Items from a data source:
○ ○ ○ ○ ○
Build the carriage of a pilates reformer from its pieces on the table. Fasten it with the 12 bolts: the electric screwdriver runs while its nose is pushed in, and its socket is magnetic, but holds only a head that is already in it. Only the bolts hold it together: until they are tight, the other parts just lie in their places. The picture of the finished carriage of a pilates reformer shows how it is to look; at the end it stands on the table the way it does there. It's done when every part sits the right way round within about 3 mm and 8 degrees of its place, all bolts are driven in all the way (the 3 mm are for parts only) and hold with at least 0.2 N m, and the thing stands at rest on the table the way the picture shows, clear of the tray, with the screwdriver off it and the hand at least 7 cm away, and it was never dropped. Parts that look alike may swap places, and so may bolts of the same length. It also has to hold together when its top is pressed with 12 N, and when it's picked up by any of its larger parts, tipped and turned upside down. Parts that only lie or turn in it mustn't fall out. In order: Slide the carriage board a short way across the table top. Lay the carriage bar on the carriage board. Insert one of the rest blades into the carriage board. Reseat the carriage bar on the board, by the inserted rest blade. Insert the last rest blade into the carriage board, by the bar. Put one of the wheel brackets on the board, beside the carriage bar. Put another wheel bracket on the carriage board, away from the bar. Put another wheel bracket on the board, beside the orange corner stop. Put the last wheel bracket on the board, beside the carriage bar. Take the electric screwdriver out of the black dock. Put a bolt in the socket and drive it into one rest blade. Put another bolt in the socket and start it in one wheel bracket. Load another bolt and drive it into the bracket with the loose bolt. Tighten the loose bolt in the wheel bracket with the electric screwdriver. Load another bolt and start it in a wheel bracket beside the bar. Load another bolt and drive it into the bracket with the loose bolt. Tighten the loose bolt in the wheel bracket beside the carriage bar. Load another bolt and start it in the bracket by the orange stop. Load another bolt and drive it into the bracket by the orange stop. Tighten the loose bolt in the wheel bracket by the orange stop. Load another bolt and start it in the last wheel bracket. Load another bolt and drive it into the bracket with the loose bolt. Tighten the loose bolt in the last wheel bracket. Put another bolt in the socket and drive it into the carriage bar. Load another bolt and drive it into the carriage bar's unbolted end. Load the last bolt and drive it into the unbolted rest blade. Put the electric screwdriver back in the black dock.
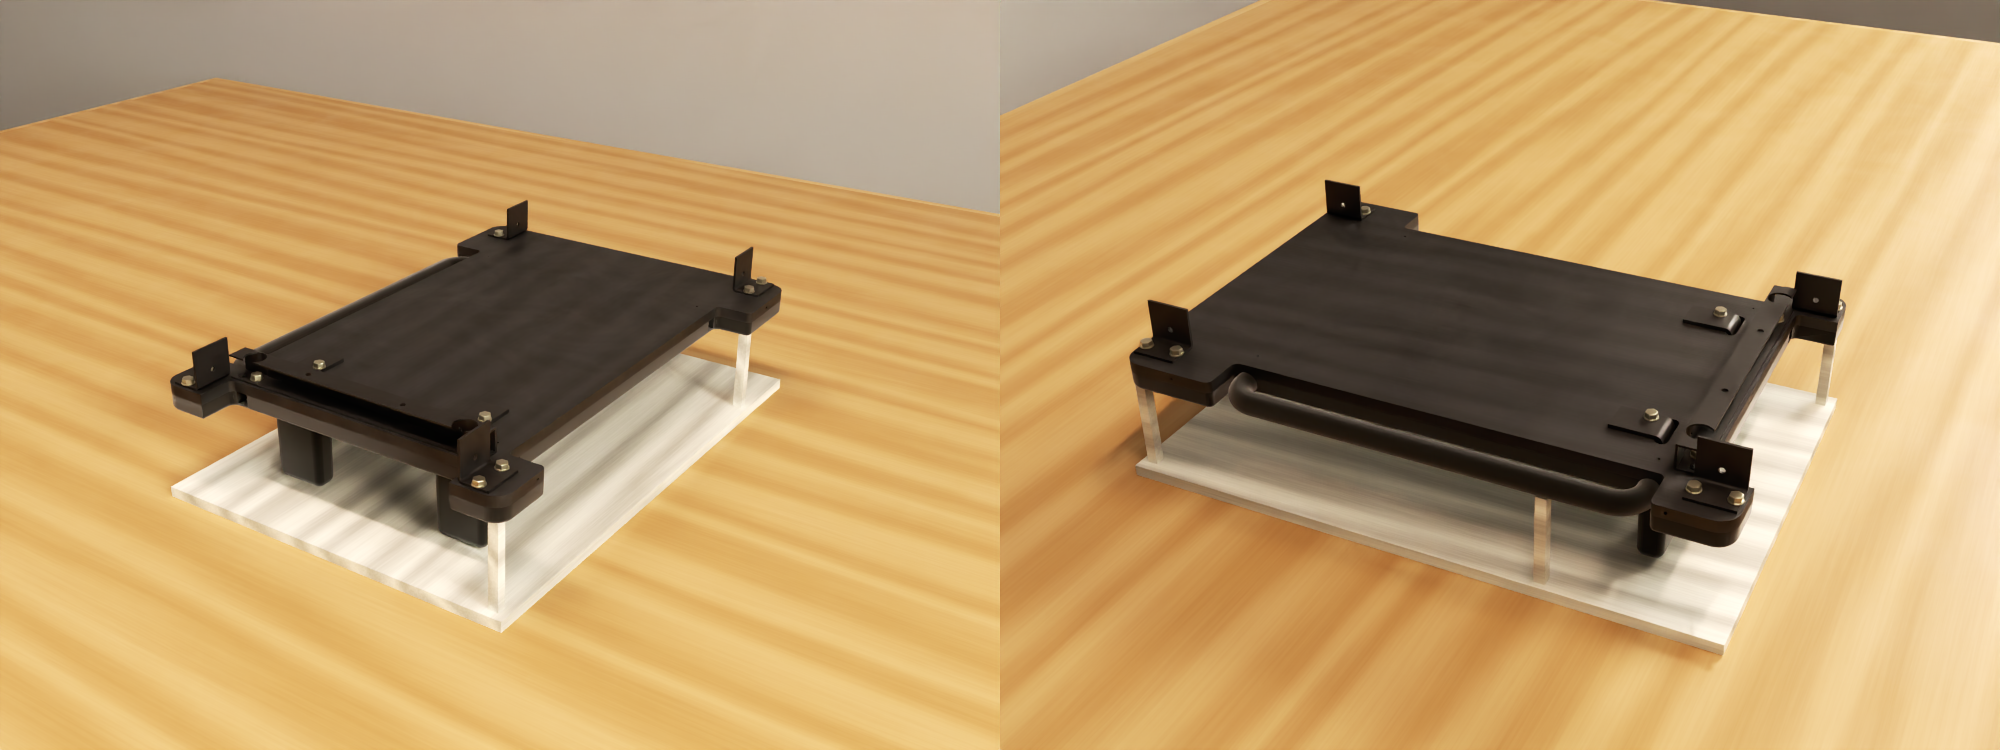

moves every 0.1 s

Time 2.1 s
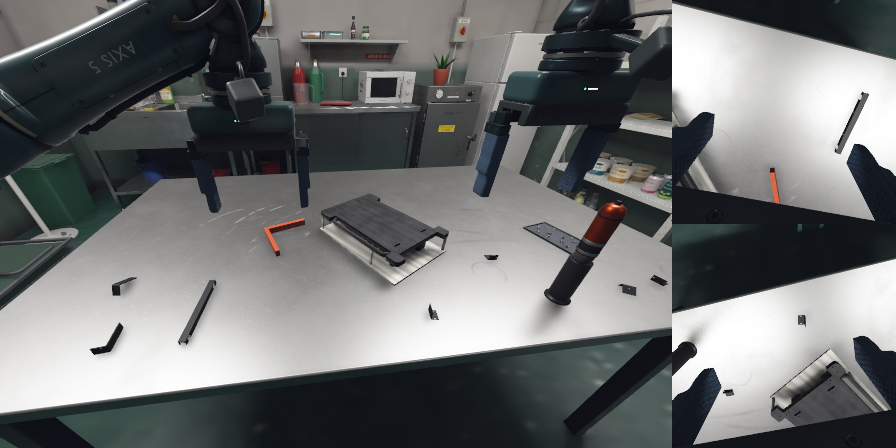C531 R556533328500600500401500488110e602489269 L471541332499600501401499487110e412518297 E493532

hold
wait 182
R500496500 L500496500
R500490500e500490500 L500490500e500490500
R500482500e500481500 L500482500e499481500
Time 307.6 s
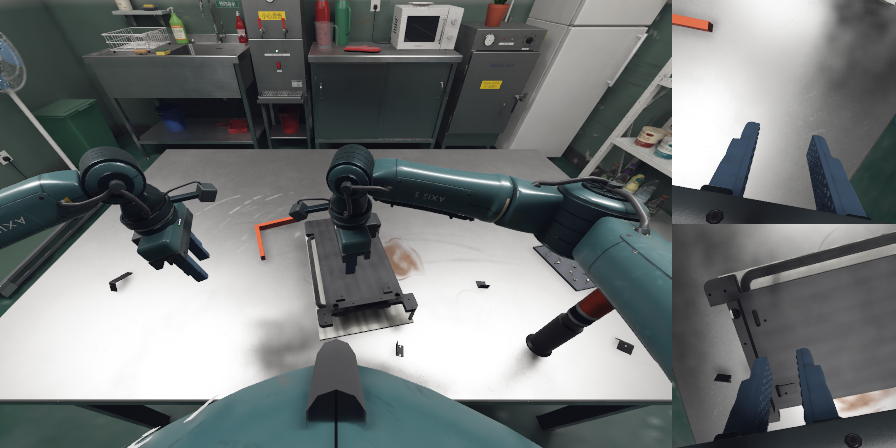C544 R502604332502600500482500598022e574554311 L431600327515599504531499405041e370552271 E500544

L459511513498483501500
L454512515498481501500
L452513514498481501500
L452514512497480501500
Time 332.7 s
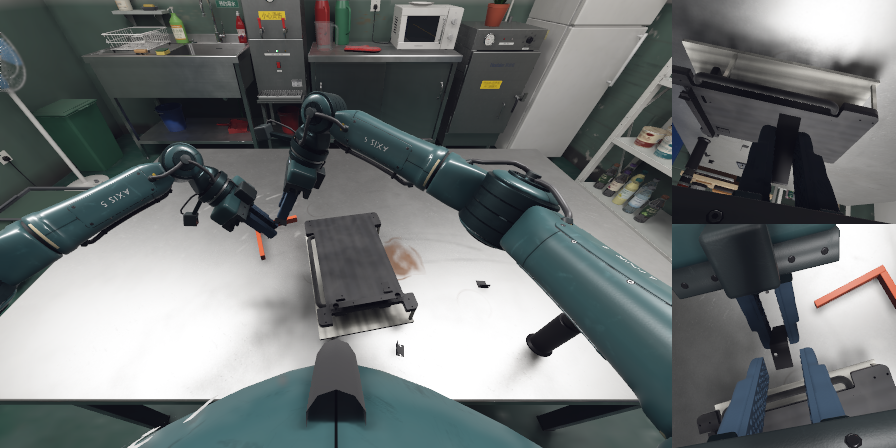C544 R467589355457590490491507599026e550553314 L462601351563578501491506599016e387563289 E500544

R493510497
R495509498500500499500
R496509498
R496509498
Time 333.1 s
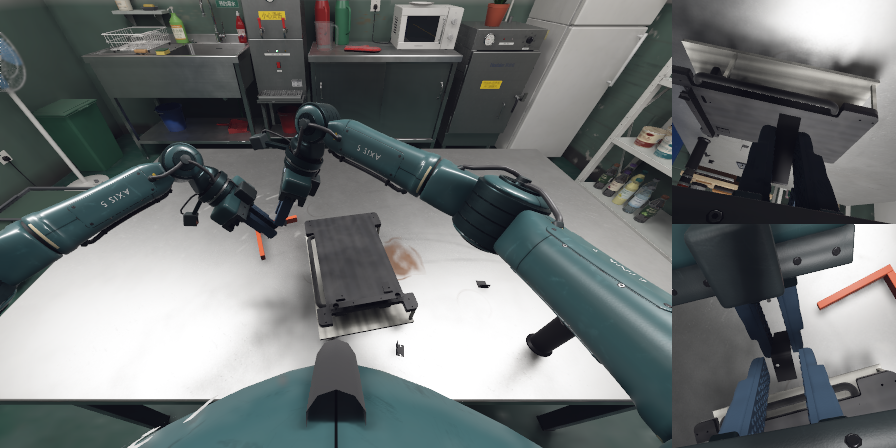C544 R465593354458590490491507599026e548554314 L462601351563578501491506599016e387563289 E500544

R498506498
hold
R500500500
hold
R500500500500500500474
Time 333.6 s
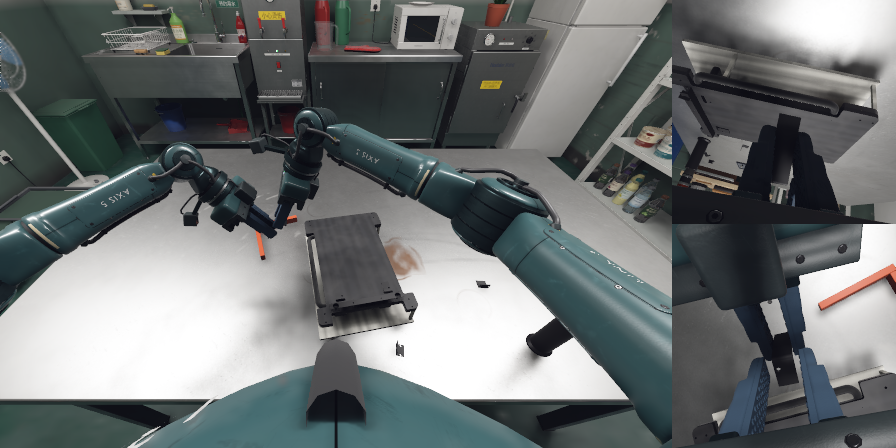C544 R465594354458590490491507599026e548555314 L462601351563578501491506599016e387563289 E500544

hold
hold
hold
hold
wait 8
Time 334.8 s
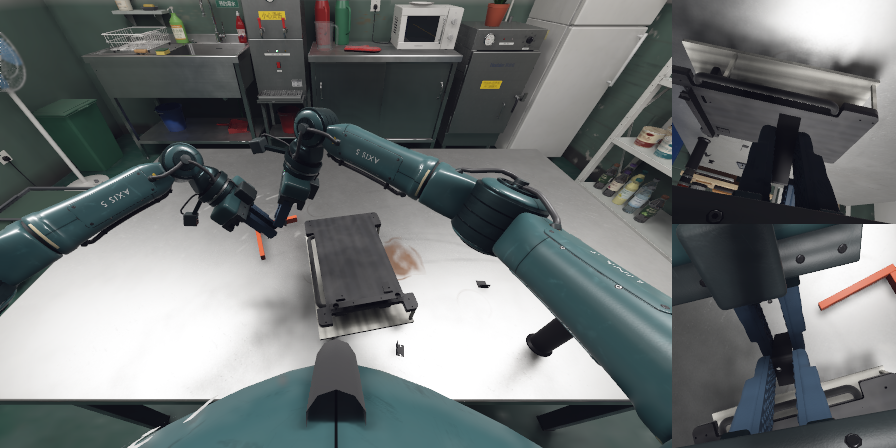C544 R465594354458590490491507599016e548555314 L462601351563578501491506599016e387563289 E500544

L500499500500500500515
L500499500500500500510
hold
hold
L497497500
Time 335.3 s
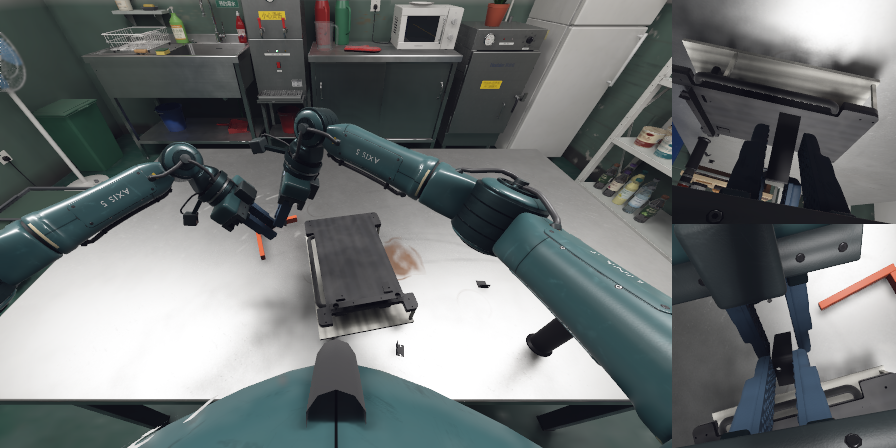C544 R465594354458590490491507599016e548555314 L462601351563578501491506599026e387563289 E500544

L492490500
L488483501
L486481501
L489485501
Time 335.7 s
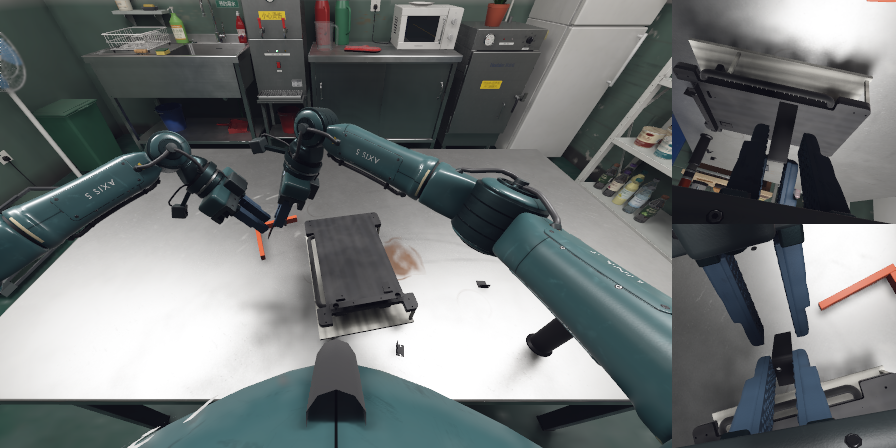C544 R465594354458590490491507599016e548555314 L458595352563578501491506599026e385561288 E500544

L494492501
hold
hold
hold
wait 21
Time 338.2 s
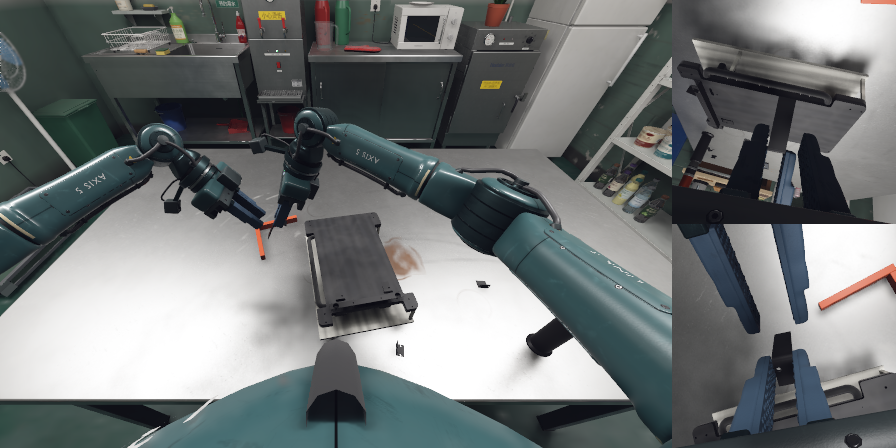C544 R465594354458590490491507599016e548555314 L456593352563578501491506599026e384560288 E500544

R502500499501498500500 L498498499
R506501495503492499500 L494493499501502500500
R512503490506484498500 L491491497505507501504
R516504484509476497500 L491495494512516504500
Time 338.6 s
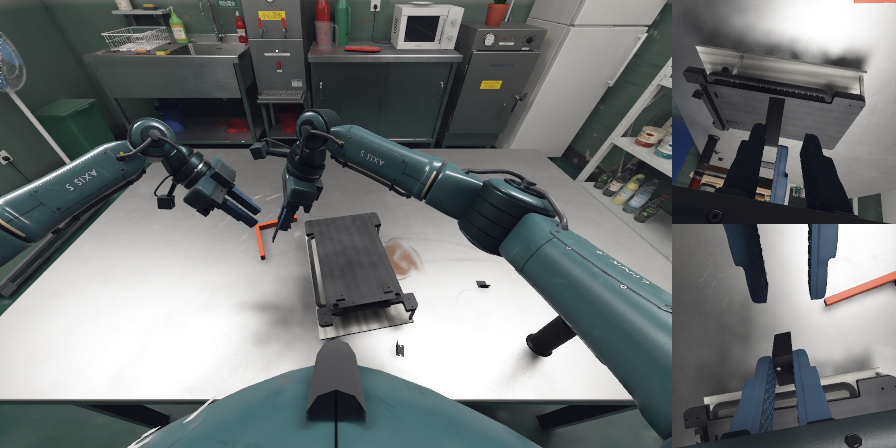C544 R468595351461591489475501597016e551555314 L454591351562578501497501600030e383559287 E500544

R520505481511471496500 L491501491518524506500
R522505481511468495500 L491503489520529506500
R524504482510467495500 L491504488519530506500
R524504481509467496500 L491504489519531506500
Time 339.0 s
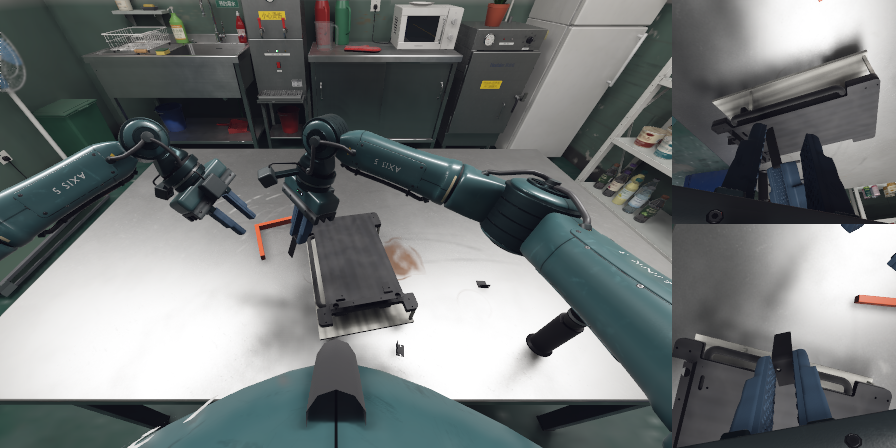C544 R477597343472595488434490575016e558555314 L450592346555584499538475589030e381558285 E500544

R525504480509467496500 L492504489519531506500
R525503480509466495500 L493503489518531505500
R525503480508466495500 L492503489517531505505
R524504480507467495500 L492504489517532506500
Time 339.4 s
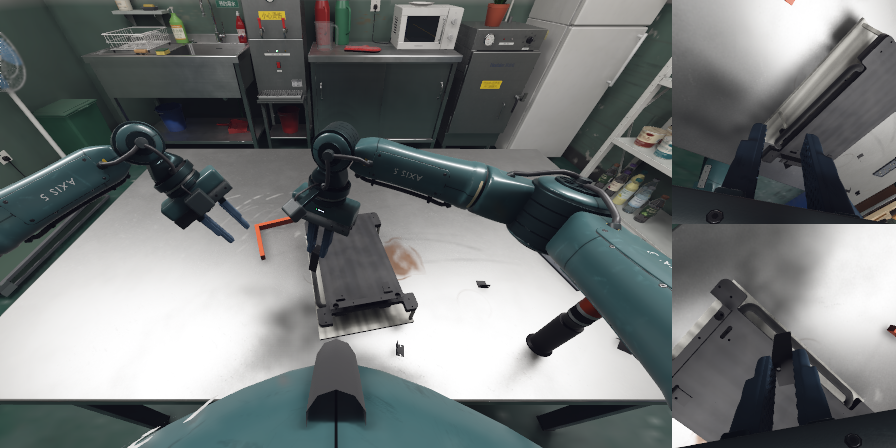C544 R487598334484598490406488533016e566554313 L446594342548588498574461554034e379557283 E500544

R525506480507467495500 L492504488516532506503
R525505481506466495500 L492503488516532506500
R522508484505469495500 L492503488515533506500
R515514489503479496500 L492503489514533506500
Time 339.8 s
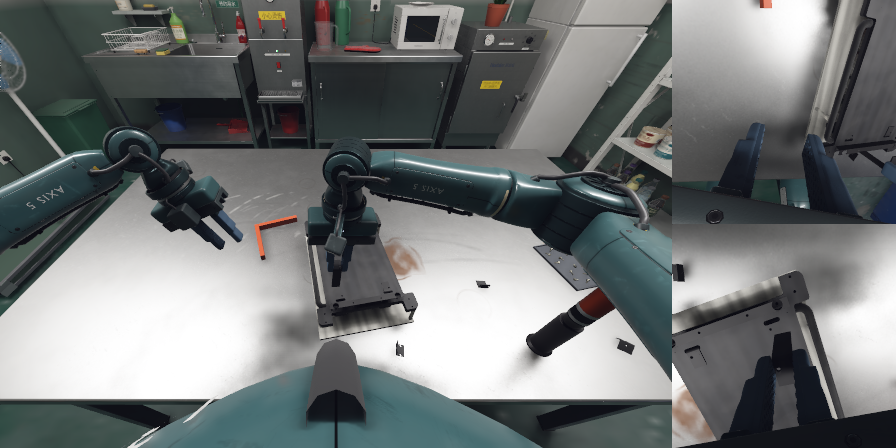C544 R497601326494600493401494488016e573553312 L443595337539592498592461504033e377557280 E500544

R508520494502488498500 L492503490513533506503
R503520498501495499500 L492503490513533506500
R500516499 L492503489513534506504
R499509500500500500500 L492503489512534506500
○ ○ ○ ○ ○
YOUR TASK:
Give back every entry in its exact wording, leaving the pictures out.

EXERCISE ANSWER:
Build the carriage of a pilates reformer from its pieces on the table. Fasten it with the 12 bolts: the electric screwdriver runs while its nose is pushed in, and its socket is magnetic, but holds only a head that is already in it. Only the bolts hold it together: until they are tight, the other parts just lie in their places. The picture of the finished carriage of a pilates reformer shows how it is to look; at the end it stands on the table the way it does there. It's done when every part sits the right way round within about 3 mm and 8 degrees of its place, all bolts are driven in all the way (the 3 mm are for parts only) and hold with at least 0.2 N m, and the thing stands at rest on the table the way the picture shows, clear of the tray, with the screwdriver off it and the hand at least 7 cm away, and it was never dropped. Parts that look alike may swap places, and so may bolts of the same length. It also has to hold together when its top is pressed with 12 N, and when it's picked up by any of its larger parts, tipped and turned upside down. Parts that only lie or turn in it mustn't fall out. In order: Slide the carriage board a short way across the table top. Lay the carriage bar on the carriage board. Insert one of the rest blades into the carriage board. Reseat the carriage bar on the board, by the inserted rest blade. Insert the last rest blade into the carriage board, by the bar. Put one of the wheel brackets on the board, beside the carriage bar. Put another wheel bracket on the carriage board, away from the bar. Put another wheel bracket on the board, beside the orange corner stop. Put the last wheel bracket on the board, beside the carriage bar. Take the electric screwdriver out of the black dock. Put a bolt in the socket and drive it into one rest blade. Put another bolt in the socket and start it in one wheel bracket. Load another bolt and drive it into the bracket with the loose bolt. Tighten the loose bolt in the wheel bracket with the electric screwdriver. Load another bolt and start it in a wheel bracket beside the bar. Load another bolt and drive it into the bracket with the loose bolt. Tighten the loose bolt in the wheel bracket beside the carriage bar. Load another bolt and start it in the bracket by the orange stop. Load another bolt and drive it into the bracket by the orange stop. Tighten the loose bolt in the wheel bracket by the orange stop. Load another bolt and start it in the last wheel bracket. Load another bolt and drive it into the bracket with the loose bolt. Tighten the loose bolt in the last wheel bracket. Put another bolt in the socket and drive it into the carriage bar. Load another bolt and drive it into the carriage bar's unbolted end. Load the last bolt and drive it into the unbolted rest blade. Put the electric screwdriver back in the black dock.

moves every 0.1 s

Time 2.1 s
C531 R556533328500600500401500488110e602489269 L471541332499600501401499487110e412518297 E493532

hold
wait 182
R500496500 L500496500
R500490500e500490500 L500490500e500490500
R500482500e500481500 L500482500e499481500
Time 307.6 s
C544 R502604332502600500482500598022e574554311 L431600327515599504531499405041e370552271 E500544

L459511513498483501500
L454512515498481501500
L452513514498481501500
L452514512497480501500
Time 332.7 s
C544 R467589355457590490491507599026e550553314 L462601351563578501491506599016e387563289 E500544

R493510497
R495509498500500499500
R496509498
R496509498
Time 333.1 s
C544 R465593354458590490491507599026e548554314 L462601351563578501491506599016e387563289 E500544

R498506498
hold
R500500500
hold
R500500500500500500474
Time 333.6 s
C544 R465594354458590490491507599026e548555314 L462601351563578501491506599016e387563289 E500544

hold
hold
hold
hold
wait 8
Time 334.8 s
C544 R465594354458590490491507599016e548555314 L462601351563578501491506599016e387563289 E500544

L500499500500500500515
L500499500500500500510
hold
hold
L497497500
Time 335.3 s
C544 R465594354458590490491507599016e548555314 L462601351563578501491506599026e387563289 E500544

L492490500
L488483501
L486481501
L489485501
Time 335.7 s
C544 R465594354458590490491507599016e548555314 L458595352563578501491506599026e385561288 E500544

L494492501
hold
hold
hold
wait 21
Time 338.2 s
C544 R465594354458590490491507599016e548555314 L456593352563578501491506599026e384560288 E500544

R502500499501498500500 L498498499
R506501495503492499500 L494493499501502500500
R512503490506484498500 L491491497505507501504
R516504484509476497500 L491495494512516504500
Time 338.6 s
C544 R468595351461591489475501597016e551555314 L454591351562578501497501600030e383559287 E500544

R520505481511471496500 L491501491518524506500
R522505481511468495500 L491503489520529506500
R524504482510467495500 L491504488519530506500
R524504481509467496500 L491504489519531506500
Time 339.0 s
C544 R477597343472595488434490575016e558555314 L450592346555584499538475589030e381558285 E500544

R525504480509467496500 L492504489519531506500
R525503480509466495500 L493503489518531505500
R525503480508466495500 L492503489517531505505
R524504480507467495500 L492504489517532506500
Time 339.4 s
C544 R487598334484598490406488533016e566554313 L446594342548588498574461554034e379557283 E500544

R525506480507467495500 L492504488516532506503
R525505481506466495500 L492503488516532506500
R522508484505469495500 L492503488515533506500
R515514489503479496500 L492503489514533506500
Time 339.8 s
C544 R497601326494600493401494488016e573553312 L443595337539592498592461504033e377557280 E500544

R508520494502488498500 L492503490513533506503
R503520498501495499500 L492503490513533506500
R500516499 L492503489513534506504
R499509500500500500500 L492503489512534506500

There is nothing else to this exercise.